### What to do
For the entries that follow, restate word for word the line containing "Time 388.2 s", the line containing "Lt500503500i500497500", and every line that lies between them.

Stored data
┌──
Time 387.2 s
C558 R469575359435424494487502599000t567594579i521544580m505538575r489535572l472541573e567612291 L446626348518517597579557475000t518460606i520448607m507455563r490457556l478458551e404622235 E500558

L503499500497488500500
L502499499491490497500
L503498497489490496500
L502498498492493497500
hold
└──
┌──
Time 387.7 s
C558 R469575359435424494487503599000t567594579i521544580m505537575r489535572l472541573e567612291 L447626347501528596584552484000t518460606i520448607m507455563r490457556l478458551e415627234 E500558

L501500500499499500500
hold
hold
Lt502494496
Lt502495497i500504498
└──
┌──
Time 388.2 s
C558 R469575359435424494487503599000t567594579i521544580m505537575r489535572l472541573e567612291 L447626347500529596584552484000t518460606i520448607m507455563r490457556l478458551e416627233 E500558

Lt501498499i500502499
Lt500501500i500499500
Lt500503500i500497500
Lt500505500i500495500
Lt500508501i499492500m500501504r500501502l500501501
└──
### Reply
Time 388.2 s
C558 R469575359435424494487503599000t567594579i521544580m505537575r489535572l472541573e567612291 L447626347500529596584552484000t518460606i520448607m507455563r490457556l478458551e416627233 E500558

Lt501498499i500502499
Lt500501500i500499500
Lt500503500i500497500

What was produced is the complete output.